Process and Methodology

The expert panel first convened in the spring of 2009 to establish the vision and purpose of the panel, discuss the process and schedule for producing the guidelines, and determine the critical areas to be addressed. Prior to this meeting, the expert panel participated in a conference call to introduce the panel's work and discuss the overarching questions that should be answered by the guidelines. Before beginning the writing of the guidelines report, the expert panel divided its work into sections dealing with preventive care or health maintenance, recognition and management of acute sickle-cell disease (SCD)-related complications, recognition and management of chronic SCD-related complications, and the two most broadly assessed and available disease-modifying therapies for SCD, hydroxyurea and chronic blood transfusions.

With the assistance of the methodology team and the supporting evidence center, the panel then developed key questions and literature search terms to identify evidence. The field of SCD has a limited number of randomized controlled trials (RCTs) or large prospective cohort studies to guide clinical decisionmaking; therefore, few of the recommendations in this document are based on this highest quality evidence. For common health issues, the panel included the evidence-based recommendations of the United States Preventive Services Task Force (USPSTF) as well as vetted recommendations of other groups. These recommendations include the SCD reproductive-related recommendations of the World Health Organization (WHO), the immunization recommendations of the Advisory Committee on Immunization Practices (ACIP), and the acute and chronic pain management recommendations of the American Pain Society (APS). These recommendations are denoted as "Consensus–Adapted."
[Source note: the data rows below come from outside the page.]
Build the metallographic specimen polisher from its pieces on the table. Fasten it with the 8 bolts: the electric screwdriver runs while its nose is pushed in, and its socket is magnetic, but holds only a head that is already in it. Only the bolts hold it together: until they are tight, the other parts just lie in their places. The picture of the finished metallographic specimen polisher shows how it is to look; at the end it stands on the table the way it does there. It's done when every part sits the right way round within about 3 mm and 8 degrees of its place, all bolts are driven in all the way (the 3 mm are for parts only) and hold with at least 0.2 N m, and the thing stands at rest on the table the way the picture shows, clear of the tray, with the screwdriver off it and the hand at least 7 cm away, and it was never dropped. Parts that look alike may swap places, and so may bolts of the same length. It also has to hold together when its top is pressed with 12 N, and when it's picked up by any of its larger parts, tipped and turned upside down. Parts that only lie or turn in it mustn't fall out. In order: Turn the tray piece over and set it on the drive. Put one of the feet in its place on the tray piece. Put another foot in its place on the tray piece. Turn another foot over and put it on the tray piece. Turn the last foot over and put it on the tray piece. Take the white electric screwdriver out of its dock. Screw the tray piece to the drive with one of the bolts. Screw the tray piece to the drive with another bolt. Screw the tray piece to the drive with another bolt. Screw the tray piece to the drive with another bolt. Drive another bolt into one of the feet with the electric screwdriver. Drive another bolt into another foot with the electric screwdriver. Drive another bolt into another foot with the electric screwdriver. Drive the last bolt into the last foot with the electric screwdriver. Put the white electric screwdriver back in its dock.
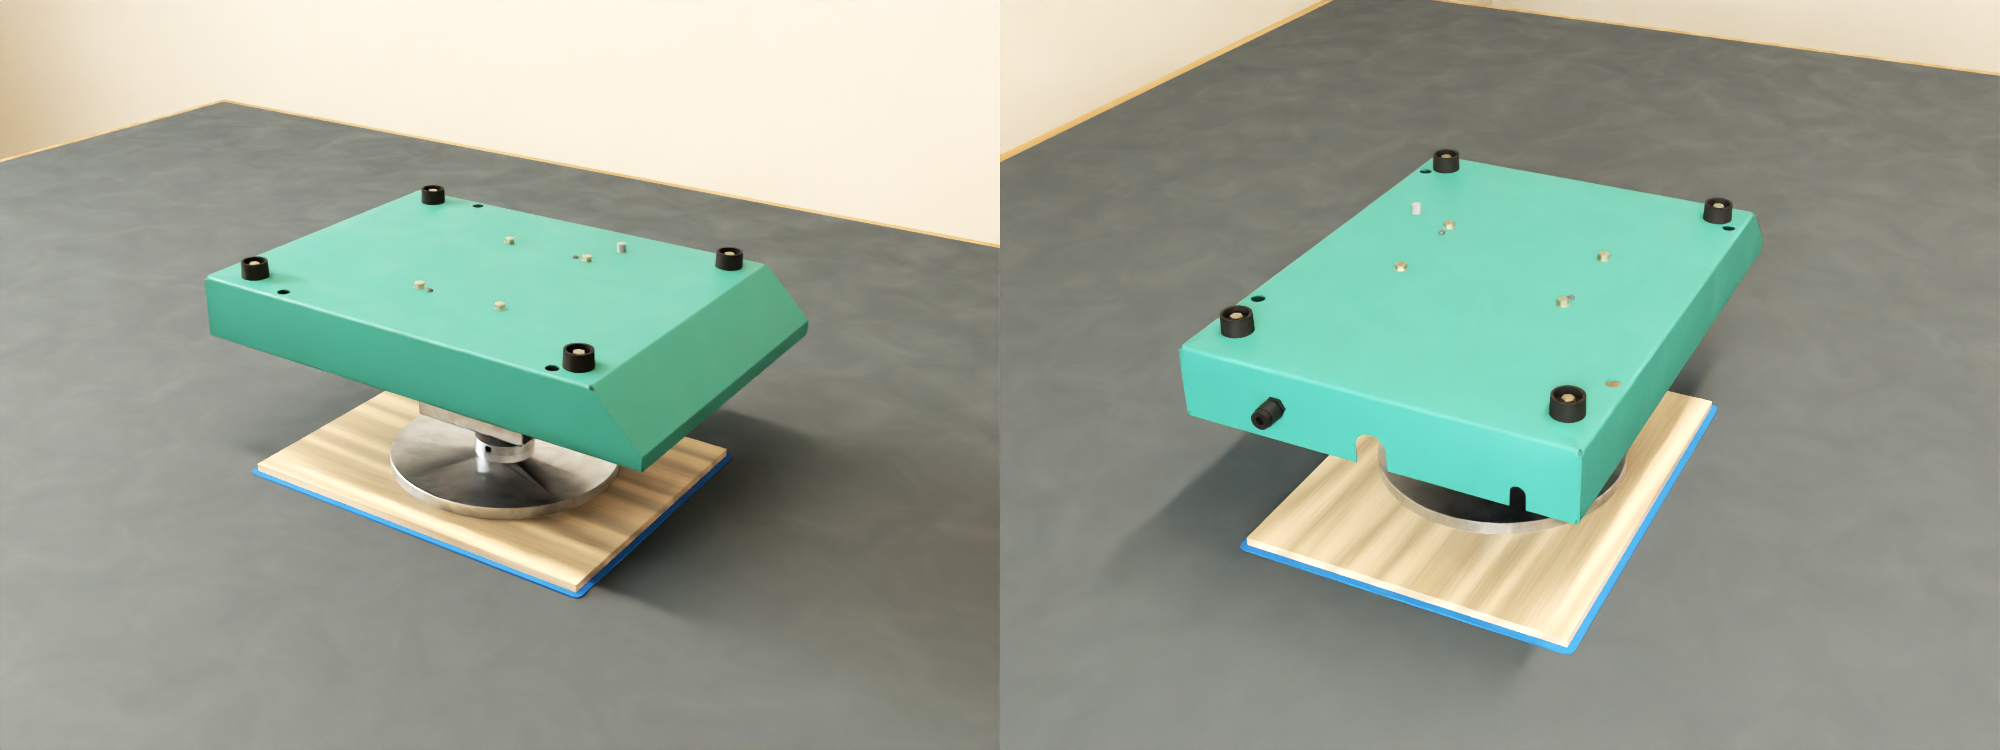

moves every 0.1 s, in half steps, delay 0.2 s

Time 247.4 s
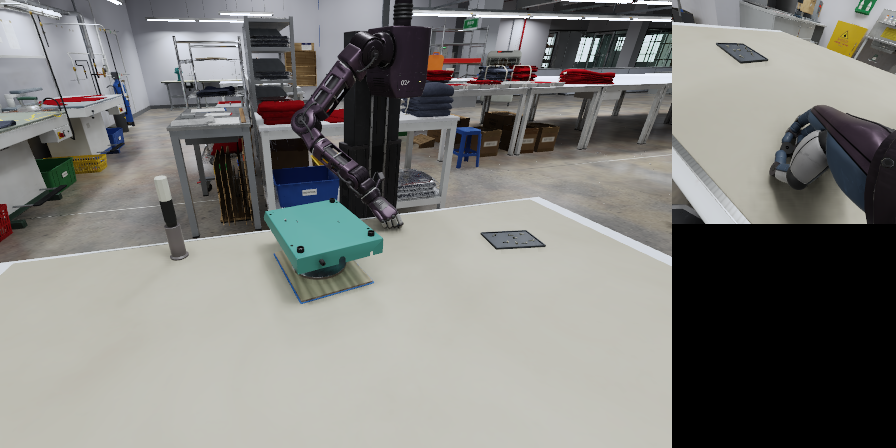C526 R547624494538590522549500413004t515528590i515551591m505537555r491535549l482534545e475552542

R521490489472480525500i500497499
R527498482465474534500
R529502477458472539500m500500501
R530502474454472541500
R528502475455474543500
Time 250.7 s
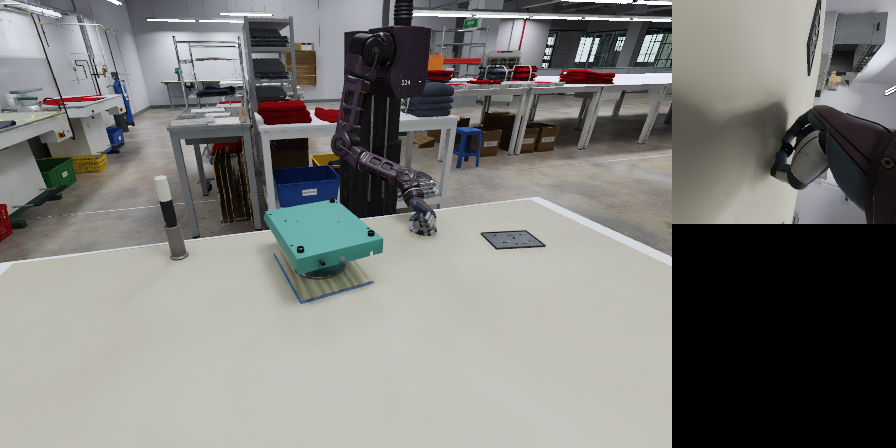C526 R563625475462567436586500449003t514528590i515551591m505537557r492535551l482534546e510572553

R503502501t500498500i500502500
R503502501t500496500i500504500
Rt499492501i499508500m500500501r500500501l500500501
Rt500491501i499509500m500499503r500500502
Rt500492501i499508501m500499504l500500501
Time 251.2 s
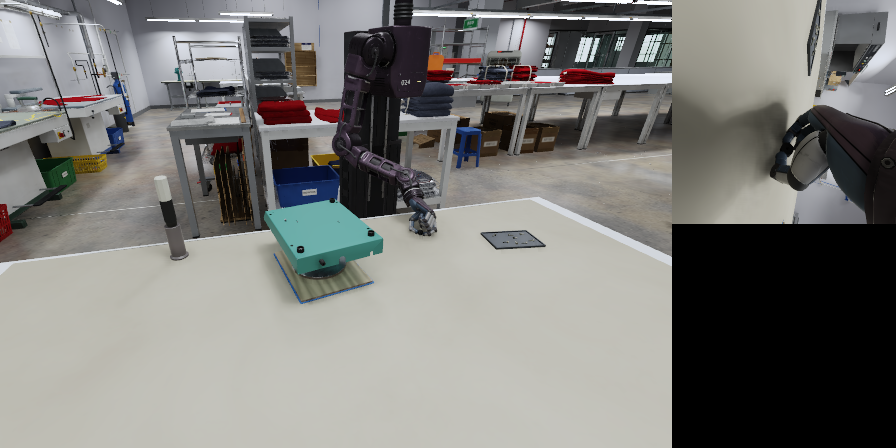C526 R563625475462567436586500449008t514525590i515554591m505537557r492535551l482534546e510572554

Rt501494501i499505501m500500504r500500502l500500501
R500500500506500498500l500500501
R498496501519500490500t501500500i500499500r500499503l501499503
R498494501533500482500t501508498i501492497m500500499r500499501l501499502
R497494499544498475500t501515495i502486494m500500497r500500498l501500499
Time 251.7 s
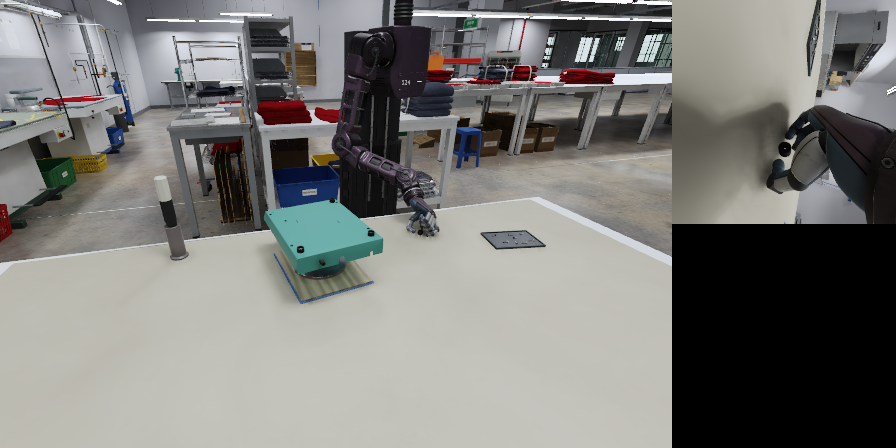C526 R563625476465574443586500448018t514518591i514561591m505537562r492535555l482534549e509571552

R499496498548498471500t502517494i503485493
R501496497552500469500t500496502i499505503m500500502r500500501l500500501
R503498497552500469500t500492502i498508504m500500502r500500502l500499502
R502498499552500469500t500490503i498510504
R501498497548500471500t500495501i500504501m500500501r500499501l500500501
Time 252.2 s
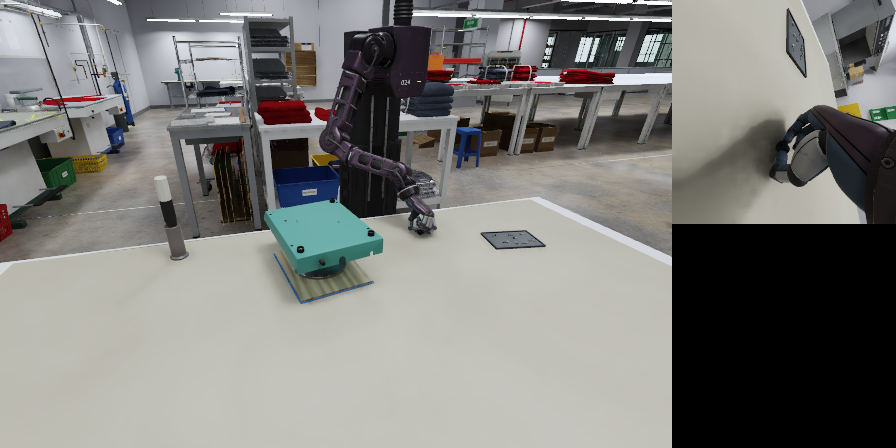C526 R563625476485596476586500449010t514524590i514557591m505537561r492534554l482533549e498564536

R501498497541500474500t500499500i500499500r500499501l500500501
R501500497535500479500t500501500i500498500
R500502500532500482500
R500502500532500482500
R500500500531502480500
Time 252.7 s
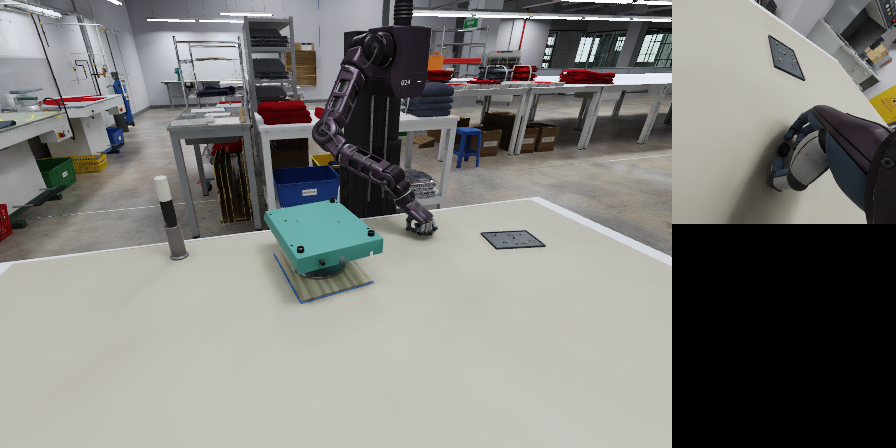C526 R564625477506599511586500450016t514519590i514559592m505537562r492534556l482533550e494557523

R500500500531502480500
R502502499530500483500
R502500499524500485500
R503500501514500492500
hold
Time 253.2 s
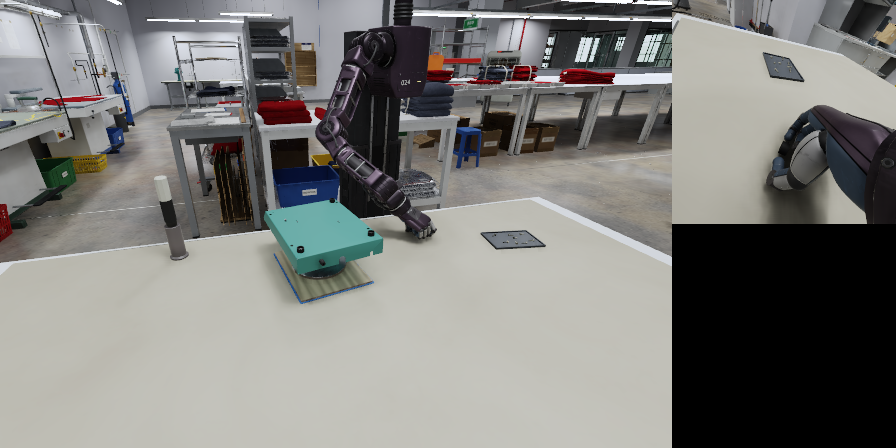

Recognizing the need to provide practical guidance for common problems that may lie outside of the panel's evidence reviews or available science, in many areas the published evidence was supplemented by the expertise of the panel members, who have many years of experience in managing and studying individuals with SCD. Recommendations based on the opinions of the expert panel members are labeled as "Consensus–Panel Expertise." Each is clearly labeled with the strength of the recommendation and the quality of evidence available to support it.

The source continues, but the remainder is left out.